ILO Director-General, Guy Ryder, has welcomed the affirmation by leaders of the G20 group of nations that they will adopt human-centred policy approaches in their COVID-19 pandemic recovery plans.
The G20 Declaration, agreed at the end of a weekend of talks in Rome, echoed the ILO’s Global Call to Action for a human-centred recovery, adopted by its 187 Member States last June.
Noting the inequalities exacerbated by the COVID-19 pandemic, the G20 Declaration underlined the leaders’ commitment to ensuring safe and healthy working conditions, decent work for all, social justice and social dialogue.
Social protection systems will be strengthened, the declaration stated, in order to reduce inequalities, eradicate poverty, support worker transitions and reintegration in labour markets and to promote inclusive and sustainable growth.
In remarks to G20 leaders, the ILO Director-General pointed to the stalled global labour market recovery and the ‘great divergence’ between higher and lower income countries, as highlighted in the latest ILO Monitor report on COVID-19 and the world of work.
“Prospects for labour market recovery remain uneven and uncertain in the face of supply chain disruptions, energy price spikes, inflation worries and debt distress. Recovery depends very much on each country’s capacities to administer the right fiscal stimulus, and on the availability of vaccines,” Ryder said.

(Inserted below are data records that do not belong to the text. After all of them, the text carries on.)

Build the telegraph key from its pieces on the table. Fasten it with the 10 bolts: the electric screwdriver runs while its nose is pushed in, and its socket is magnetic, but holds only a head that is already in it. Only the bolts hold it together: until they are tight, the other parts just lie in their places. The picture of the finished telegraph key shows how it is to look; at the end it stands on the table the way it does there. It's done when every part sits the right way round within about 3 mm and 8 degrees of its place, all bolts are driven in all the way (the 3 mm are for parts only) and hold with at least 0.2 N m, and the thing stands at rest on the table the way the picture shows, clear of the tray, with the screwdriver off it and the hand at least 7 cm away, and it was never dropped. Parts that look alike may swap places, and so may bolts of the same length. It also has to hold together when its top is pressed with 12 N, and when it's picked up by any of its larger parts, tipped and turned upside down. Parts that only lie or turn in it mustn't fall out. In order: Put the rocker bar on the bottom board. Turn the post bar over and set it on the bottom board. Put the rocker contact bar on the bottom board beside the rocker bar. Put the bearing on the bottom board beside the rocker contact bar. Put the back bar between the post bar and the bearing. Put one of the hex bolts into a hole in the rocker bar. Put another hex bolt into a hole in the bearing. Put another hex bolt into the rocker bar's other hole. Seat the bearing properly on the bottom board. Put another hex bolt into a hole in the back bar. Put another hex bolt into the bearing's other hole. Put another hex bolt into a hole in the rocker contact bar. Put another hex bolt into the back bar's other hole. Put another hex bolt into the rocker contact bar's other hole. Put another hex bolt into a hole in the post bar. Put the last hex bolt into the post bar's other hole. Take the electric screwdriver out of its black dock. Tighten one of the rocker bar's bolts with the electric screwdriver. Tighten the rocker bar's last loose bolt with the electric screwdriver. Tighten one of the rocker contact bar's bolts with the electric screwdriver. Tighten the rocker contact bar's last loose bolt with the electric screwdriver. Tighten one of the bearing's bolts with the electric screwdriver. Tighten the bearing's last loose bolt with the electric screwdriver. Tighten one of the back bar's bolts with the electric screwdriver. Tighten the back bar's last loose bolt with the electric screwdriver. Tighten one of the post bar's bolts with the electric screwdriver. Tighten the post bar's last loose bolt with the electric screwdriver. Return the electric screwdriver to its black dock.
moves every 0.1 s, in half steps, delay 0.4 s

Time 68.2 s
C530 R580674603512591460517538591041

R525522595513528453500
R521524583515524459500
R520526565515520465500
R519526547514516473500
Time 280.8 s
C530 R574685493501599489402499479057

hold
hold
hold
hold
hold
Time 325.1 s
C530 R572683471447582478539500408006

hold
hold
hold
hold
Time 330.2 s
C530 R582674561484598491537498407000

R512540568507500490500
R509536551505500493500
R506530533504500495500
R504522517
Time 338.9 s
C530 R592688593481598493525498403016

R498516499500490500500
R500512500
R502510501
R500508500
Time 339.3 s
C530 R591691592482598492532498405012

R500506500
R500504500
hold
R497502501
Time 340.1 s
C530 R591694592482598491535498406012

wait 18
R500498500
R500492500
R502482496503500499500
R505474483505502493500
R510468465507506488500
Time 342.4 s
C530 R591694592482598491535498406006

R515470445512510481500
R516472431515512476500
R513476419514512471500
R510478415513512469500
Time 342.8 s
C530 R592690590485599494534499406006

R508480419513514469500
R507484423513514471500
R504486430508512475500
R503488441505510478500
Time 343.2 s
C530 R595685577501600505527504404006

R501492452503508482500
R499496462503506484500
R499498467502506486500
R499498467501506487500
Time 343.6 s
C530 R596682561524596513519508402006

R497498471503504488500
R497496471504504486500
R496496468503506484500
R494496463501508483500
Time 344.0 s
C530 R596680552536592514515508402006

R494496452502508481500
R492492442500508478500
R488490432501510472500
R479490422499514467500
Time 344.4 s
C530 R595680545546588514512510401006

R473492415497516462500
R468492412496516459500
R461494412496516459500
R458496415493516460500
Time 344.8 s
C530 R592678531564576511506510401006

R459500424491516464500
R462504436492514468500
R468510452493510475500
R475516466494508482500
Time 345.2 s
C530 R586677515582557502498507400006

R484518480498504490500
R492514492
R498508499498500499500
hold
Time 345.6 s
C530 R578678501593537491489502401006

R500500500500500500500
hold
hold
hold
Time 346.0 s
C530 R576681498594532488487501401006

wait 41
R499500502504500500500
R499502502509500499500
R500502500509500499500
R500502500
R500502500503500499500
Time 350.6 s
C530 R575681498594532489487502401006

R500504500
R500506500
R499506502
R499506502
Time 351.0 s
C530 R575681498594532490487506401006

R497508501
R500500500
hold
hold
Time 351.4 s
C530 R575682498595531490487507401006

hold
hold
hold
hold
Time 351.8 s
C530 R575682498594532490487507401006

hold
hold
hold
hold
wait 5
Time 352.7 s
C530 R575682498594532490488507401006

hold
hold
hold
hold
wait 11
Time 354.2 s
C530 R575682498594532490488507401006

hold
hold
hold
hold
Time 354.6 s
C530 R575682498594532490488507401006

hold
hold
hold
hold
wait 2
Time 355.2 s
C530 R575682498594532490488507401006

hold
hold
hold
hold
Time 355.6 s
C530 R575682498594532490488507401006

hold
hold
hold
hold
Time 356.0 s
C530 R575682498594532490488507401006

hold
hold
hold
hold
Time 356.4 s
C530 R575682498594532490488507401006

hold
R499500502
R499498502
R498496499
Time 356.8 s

“So as the world looks to the G20 to intensify its efforts, we need global solutions to the global challenges we face, and we need to include working people and labour markets in that response. We need a human-centred recovery that is inclusive, sustainable and resilient,” he stressed.
Social protection and a just transition to greener economies were also key issues highlighted by Ryder in a G20 session on sustainable development. He called on countries to support the Global Accelerator for Jobs and Social Protection, launched by UN Secretary-General Antonio Guterres at the UN General Assembly in September.
“We need combined efforts at local, national and international levels to close the global social investment gap,” Ryder said.
“We further need a just transition to ensure that overall, the employment dividend of preventing climate change is fully met, and more jobs are created overall than are destroyed.”
With the global focus turning to the COP26 climate summit, which opens on 31 October, a large part of the G20 declaration focussed on the environment, climate change and energy, as well as financing for sustainable development.
The leaders’ declaration reaffirmed countries’ commitment to gender equality and women’s empowerment, including a commitment to implement the G20 Roadmap Towards and Beyond the Brisbane Goal, and to rapidly enhance the quantity and quality of women’s employment, with particular focus on closing the gender pay gap. In addition, eradicating gender-based violence, bridging the digital gender divide, skills development for young people and the inclusion of migrants and refugees in the response to the pandemic, were prioritized.
The declaration calls on the ILO, in partnership with the Organisation for Economic Cooperation and Development (OECD), to continue monitoring progress towards the Antalya Youth Goal – the commitment made by G20 nations to reduce the share of young people who are most at risk of being permanently left behind in the labour market by 15 per cent by 2025.
In addition, the declaration notes the 2021 Annual International Migration and Forced Displacement Trends and Policies report to the G20, prepared by the OECD in cooperation with the ILO, the International Organization for Migration (IOM) and the United Nations High Commissioner for Refugees (UNHCR).